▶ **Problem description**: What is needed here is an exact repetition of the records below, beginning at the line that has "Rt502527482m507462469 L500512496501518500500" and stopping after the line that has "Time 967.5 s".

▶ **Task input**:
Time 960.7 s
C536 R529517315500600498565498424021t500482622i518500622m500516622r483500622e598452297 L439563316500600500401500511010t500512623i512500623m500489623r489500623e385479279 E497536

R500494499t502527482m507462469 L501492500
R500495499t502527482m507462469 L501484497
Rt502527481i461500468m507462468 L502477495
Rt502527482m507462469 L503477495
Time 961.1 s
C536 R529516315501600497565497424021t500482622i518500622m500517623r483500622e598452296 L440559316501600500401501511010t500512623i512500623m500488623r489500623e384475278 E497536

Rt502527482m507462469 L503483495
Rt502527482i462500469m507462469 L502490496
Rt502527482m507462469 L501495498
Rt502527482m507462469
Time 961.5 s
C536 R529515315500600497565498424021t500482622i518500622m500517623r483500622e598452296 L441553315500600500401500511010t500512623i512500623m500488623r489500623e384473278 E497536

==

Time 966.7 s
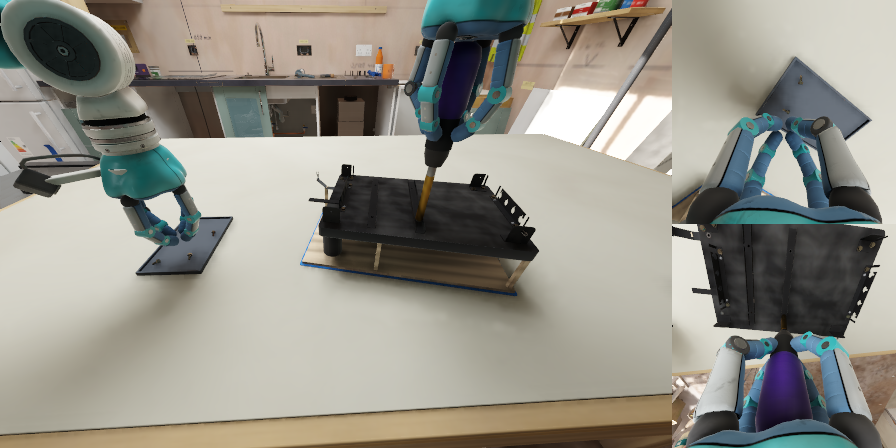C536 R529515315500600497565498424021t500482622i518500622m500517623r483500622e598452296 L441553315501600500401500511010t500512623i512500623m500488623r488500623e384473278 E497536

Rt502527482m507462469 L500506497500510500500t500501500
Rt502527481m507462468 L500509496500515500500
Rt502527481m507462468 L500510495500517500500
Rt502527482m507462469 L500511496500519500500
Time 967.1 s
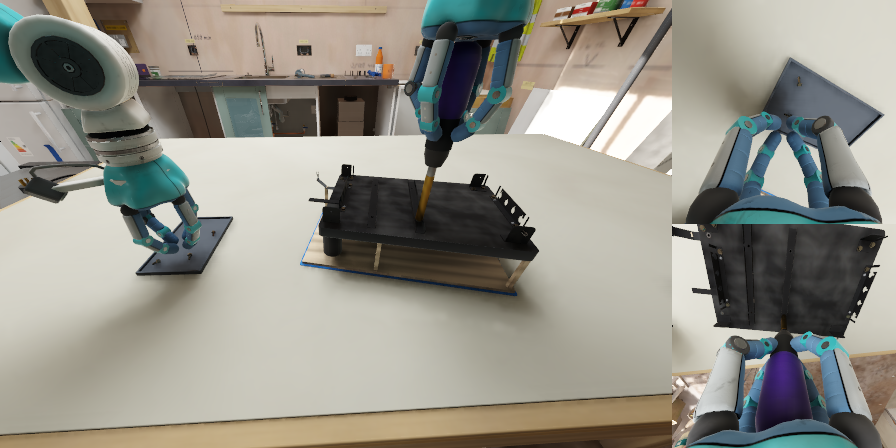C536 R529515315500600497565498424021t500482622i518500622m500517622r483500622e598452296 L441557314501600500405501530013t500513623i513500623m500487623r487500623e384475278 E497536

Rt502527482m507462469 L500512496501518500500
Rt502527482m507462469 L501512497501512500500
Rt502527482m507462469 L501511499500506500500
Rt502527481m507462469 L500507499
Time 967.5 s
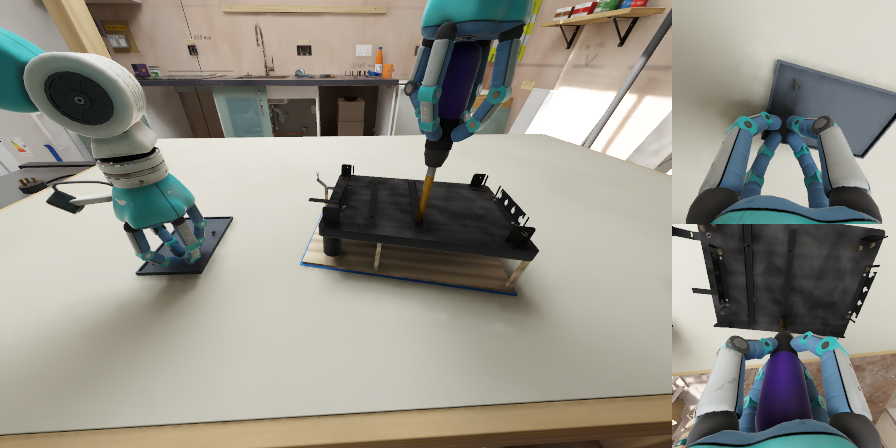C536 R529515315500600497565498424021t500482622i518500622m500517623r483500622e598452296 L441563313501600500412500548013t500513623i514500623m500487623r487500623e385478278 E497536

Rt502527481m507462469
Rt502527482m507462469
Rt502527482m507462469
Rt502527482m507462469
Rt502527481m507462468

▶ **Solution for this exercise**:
Rt502527482m507462469 L500512496501518500500
Rt502527482m507462469 L501512497501512500500
Rt502527482m507462469 L501511499500506500500
Rt502527481m507462469 L500507499
Time 967.5 s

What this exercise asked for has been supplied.